问题
I have been using python-mode for a long time. And I always use subword-mode. But subword-mode behave strangely in python-mode. For example, the M-b
movement. If there is a variable named test_varialbe
and I put the cursor at the end of this variable, in python-mode M-b
will make the cursor point to t
while in other modes it will go to v
.
So I looked into the source of subword-mode and found the following function:
(defun subword-backward-internal ()
(if (save-excursion
(let ((case-fold-search nil))
(re-search-backward
(concat
"\\(\\(\\W\\|[[:lower:][:digit:]]\\)\\([[:upper:]]+\\W*\\)"
"\\|\\W\\w+\\)")
nil t)))
(goto-char
(cond
((and (match-end 3)
(< 1 (- (match-end 3) (match-beginning 3)))
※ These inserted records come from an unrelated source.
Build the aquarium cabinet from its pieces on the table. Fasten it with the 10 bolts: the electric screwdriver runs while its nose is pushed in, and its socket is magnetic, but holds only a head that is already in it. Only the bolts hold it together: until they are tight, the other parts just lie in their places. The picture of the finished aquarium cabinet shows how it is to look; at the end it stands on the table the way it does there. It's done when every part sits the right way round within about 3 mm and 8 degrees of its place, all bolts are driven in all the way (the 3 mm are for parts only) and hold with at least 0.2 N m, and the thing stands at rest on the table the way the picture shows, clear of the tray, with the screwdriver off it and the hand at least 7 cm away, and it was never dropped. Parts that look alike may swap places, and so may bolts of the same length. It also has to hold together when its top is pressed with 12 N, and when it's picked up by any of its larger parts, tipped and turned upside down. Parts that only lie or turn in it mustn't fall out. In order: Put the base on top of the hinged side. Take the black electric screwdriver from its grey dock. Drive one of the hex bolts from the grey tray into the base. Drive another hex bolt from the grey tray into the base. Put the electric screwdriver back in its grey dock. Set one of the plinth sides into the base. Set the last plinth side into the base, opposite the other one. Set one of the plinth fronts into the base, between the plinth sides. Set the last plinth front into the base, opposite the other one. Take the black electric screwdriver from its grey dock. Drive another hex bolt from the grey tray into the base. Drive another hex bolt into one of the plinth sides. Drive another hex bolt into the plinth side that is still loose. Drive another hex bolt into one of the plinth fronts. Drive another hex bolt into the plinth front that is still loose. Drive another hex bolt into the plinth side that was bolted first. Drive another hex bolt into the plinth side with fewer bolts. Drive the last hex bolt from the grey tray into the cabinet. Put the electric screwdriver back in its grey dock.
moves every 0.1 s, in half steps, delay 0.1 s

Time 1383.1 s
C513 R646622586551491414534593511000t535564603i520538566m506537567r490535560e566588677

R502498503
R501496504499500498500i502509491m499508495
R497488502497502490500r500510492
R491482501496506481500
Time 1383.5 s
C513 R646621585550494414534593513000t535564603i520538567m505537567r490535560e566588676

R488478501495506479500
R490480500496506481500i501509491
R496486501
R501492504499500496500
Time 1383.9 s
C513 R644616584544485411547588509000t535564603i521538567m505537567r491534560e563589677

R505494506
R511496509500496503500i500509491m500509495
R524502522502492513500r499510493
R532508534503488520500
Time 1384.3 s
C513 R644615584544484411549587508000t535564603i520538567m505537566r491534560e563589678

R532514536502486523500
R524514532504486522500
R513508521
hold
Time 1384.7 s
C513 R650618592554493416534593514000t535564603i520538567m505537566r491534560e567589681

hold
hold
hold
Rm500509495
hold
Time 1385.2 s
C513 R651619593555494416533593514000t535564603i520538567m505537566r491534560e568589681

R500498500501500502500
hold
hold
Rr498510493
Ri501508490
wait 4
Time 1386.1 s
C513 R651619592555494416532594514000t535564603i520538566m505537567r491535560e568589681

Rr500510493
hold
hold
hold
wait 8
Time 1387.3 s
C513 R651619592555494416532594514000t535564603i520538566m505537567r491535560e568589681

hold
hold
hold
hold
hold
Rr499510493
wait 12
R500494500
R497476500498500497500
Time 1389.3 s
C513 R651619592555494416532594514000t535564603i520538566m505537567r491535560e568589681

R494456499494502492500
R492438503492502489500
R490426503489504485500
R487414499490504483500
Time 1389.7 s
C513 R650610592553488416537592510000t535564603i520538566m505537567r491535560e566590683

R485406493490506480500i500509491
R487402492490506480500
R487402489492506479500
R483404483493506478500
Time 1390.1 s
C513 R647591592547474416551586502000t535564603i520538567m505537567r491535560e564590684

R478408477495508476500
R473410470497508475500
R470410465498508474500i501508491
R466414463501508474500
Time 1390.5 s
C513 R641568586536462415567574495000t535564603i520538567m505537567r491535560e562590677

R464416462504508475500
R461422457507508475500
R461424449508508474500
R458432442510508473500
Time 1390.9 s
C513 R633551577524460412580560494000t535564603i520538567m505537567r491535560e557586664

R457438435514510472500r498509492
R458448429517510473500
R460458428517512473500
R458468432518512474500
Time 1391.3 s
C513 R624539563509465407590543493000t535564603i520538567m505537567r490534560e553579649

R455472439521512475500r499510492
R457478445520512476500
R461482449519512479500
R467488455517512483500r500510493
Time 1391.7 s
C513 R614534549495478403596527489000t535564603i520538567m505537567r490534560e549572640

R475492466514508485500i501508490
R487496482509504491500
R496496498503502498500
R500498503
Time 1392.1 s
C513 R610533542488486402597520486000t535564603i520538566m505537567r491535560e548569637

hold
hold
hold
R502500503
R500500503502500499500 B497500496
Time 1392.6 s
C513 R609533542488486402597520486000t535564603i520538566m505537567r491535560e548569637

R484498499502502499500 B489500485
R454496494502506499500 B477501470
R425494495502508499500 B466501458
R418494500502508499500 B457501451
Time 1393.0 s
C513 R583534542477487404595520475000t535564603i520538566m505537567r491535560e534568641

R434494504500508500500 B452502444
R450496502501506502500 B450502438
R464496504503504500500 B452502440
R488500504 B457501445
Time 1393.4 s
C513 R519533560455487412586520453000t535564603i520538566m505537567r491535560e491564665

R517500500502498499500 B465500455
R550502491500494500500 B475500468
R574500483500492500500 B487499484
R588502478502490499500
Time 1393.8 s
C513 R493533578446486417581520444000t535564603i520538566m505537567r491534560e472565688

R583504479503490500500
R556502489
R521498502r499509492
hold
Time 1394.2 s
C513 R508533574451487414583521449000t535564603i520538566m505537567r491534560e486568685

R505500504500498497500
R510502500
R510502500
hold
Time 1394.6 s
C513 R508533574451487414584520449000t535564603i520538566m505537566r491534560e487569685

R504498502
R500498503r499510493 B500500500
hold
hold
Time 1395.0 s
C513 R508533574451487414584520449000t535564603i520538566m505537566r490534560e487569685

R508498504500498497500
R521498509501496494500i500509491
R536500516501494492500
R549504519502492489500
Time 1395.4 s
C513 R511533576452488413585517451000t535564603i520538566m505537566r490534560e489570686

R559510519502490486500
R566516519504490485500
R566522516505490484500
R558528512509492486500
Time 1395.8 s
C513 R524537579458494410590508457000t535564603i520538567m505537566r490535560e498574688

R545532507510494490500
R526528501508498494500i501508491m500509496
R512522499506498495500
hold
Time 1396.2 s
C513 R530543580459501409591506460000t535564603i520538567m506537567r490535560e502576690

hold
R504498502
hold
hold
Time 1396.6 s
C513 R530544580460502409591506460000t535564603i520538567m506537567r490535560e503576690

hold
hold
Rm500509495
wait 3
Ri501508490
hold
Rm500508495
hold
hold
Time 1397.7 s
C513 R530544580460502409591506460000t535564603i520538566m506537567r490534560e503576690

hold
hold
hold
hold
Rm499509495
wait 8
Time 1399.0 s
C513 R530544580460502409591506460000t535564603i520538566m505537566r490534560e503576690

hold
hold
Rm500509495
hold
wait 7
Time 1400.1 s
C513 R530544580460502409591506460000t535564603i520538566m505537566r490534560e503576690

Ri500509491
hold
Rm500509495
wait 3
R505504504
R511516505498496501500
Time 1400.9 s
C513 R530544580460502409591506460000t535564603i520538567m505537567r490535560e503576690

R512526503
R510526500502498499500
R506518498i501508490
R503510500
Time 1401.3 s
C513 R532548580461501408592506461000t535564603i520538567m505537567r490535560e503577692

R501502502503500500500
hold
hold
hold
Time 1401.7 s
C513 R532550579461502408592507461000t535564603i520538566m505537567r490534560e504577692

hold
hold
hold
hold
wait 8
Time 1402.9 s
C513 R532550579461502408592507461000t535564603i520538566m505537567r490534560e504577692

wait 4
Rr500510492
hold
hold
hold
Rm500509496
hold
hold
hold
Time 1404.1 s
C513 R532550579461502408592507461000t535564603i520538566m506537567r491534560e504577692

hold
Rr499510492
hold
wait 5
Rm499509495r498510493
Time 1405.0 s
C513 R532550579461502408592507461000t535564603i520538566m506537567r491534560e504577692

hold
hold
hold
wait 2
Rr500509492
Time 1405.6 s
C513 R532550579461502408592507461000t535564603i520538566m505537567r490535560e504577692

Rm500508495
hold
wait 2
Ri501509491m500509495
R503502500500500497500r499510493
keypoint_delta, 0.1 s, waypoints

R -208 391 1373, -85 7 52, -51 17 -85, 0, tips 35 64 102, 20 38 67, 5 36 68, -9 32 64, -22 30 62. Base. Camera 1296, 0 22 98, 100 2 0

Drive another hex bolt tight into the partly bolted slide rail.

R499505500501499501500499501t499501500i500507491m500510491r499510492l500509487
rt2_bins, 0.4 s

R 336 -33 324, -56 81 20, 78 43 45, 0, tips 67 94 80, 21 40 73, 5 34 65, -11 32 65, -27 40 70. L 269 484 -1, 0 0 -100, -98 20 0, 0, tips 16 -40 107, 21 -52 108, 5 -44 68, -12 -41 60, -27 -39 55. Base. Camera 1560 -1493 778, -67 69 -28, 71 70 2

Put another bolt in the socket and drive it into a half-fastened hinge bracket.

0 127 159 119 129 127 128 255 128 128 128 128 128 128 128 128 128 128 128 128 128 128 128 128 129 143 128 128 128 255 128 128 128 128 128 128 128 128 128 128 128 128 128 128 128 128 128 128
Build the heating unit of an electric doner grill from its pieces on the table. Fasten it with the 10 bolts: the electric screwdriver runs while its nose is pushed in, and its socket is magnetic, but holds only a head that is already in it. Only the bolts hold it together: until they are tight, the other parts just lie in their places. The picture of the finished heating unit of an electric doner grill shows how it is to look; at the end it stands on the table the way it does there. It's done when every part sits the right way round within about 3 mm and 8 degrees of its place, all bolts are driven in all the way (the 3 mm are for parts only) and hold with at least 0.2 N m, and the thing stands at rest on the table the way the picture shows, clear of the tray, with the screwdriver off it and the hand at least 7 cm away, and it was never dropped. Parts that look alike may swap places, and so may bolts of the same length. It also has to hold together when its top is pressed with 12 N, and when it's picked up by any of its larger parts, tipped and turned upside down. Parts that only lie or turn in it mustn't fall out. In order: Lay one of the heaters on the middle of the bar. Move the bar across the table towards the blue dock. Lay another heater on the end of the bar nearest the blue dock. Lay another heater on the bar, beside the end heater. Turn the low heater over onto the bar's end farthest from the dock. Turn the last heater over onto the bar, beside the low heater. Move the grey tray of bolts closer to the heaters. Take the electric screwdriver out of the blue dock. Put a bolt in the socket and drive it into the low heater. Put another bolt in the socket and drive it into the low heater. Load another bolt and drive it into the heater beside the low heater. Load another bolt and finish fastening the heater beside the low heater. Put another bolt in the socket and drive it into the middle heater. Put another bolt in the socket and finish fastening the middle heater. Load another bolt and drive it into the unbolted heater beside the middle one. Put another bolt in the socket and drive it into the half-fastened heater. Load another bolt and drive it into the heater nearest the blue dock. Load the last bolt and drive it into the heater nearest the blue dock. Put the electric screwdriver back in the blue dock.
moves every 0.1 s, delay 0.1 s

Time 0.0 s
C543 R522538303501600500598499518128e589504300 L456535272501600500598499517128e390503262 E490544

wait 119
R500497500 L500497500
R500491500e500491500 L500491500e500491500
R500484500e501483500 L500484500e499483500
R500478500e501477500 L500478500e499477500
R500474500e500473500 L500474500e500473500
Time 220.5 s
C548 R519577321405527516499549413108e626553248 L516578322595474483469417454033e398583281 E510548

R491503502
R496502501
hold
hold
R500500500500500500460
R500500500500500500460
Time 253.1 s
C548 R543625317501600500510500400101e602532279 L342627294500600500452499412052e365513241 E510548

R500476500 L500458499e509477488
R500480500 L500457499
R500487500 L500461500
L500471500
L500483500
(not (eq (point) (match-end 3))))
(1- (match-end 3)))
(t
(1+ (match-beginning 0)))))
(backward-word 1)))
After making some tests, I found re-search-backward
is giving different result in different modes. If I eval-expression
the (let ...)
expression in python-mode, the cursor will jump to the space before test_varialbe
, and in other modes it will jump to -
.
Why is this? What has caused re-search-backward
to behave differently?
回答1:
The reason is that there are differences in the Syntax table definition of '_'.
In Python mode '_' has a syntax definition of "word" whereas in other cases it is defined as "symbol". Look at Elisp manual: Syntax tables
回答2:
in addition:
Grasping identifiers, basic commands like `forward-word' make more sense with "_" on word syntax. AFAIK Emacs doesn't provide the respective commands WRT with symbols.